Image Credit: dailyfail.net

How to avoid accidentally clicking Daily Mail articles

I had forgotten that I had set this up a while ago, but I accidentally clicked on a link to an article in the Daily Mail newspaper. For those who are not familiar with its style, https://rationalwiki.org/wiki/Daily_Mail describes it as:

The Daily Mail (a.k.a., Hate Mail, Daily Fail, Daily Heil, Daily Moan, Crazy Mail and so on) is a reactionary right-wing tabloid rag masquerading as a "traditional values", middle-class newspaper that is, in many ways, the second-worst of the British gutter press (only Rupert Murdoch's Sun is worse). Its weighty Sunday counterpart is the Mail on Sunday. In the 1930s, the Daily Mail infamously supported Oswald Mosley and fascism.
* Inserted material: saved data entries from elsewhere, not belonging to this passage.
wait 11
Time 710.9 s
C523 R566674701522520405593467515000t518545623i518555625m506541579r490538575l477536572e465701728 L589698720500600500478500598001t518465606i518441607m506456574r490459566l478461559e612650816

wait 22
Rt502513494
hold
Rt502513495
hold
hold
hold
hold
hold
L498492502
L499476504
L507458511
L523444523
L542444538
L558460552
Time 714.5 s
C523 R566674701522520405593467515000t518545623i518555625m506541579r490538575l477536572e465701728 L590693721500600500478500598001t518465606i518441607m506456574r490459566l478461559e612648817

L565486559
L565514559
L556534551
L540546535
As you might imagine, it is not a website I would want to read accidentally, and since any visit to their website may incur advertising revenue to the organisation, I might also wish to avoid that side-effect of an accidental mouse-click.
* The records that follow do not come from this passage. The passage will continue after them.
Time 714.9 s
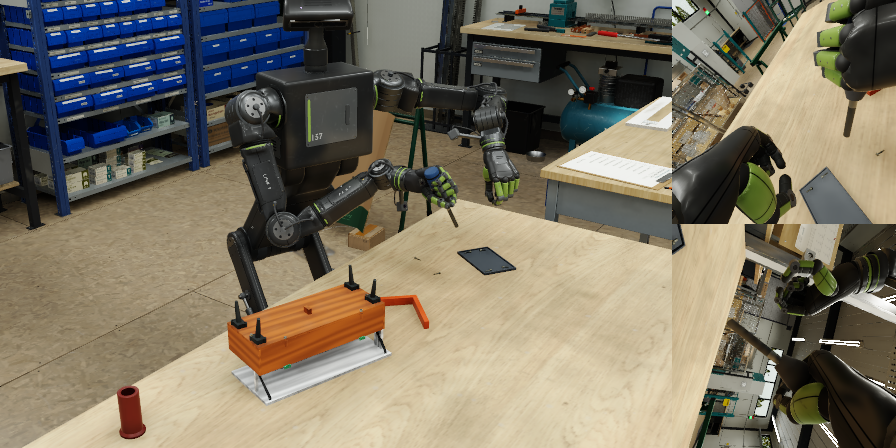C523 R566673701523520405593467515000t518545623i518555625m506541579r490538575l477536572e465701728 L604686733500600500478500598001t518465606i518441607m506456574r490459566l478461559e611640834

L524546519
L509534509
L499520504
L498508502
Of course, you can apply this principle to any domain you (dis)like.

This simple setup for a Linux PC with an Apache HTTPd server will block you from accidentally visiting the Daily Mail website.

Step 1: Create a blocker page

# mkdir -p /var/www/html/dailymail
# echo "Warning: You clicked on a Daily Mail link." \
  > /var/www/html/dailymail/index.html

Step 2: Configure Apache

In /etc/apache2/sites-enabled (Debian/Ubuntu) or /etc/httpd/conf.d (RedHat/CentOS), create a file named dailymail.conf:

<VirtualHost *:80>
	ServerName dailymail.co.uk
	ServerAlias www.dailymail.co.uk
	DocumentRoot /var/www/html/dailymail
	<Directory /var/www/html/dailymail/>
		Options Indexes FollowSymLinks MultiViews
		AllowOverride All
		Require all granted
	</Directory>
</VirtualHost>

Step 3: Update /etc/hosts

In the /etc/hosts file, create a new entry. It doesn't matter if there are other 127.0.0.1 lines in the file.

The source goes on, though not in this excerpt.